Teacher absence rates are about three times those of managerial and professional employees, a fact that teachers attribute to the health risks of working with children. Because the profession remains largely female, Miller says absences are often linked to child care needs.
Because teacher attendance data is not published, there’s little information about how often teachers miss school in Georgia. An exception is Cobb County, where a school system official recently studied the question.
For her graduate work at Kennesaw State University, Mary Finlayson, investigations manager for the Cobb system’s human resources department, examined absences in the county and the impact on students.
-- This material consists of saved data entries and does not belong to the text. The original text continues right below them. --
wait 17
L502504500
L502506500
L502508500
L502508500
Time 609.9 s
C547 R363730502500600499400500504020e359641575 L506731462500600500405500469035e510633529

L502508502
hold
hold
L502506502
Her 37-page study, “The Impact of Teacher Absenteeism on Student Performance: The Case of the Cobb County School District,” contains these findings:
● While the national average is 10 days, Cobb teachers are out of the classroom an average of 14 days per year.
● Cobb spent $8.5 million to hire substitutes to fill in for 6,800 classroom teachers and clinic nurses in the 2008-2009 school year. The system had only budgeted $4.6 million for subs.
● Students in lower-income areas experienced more teacher absences.
● An analysis of third-grade CRCT scores in Cobb supported the national research that higher teacher absenteeism led to lower math scores.
In her report, Finlayson echoes the conclusions of most national researchers: “From experience, I have learned that if employee attendance is allowed to become a problem in a school, it will affect other employees who also begin to take time off work. There needs to be an awareness of how pervasive this problem might be and consistency among all schools about what is expected from teachers and staff.”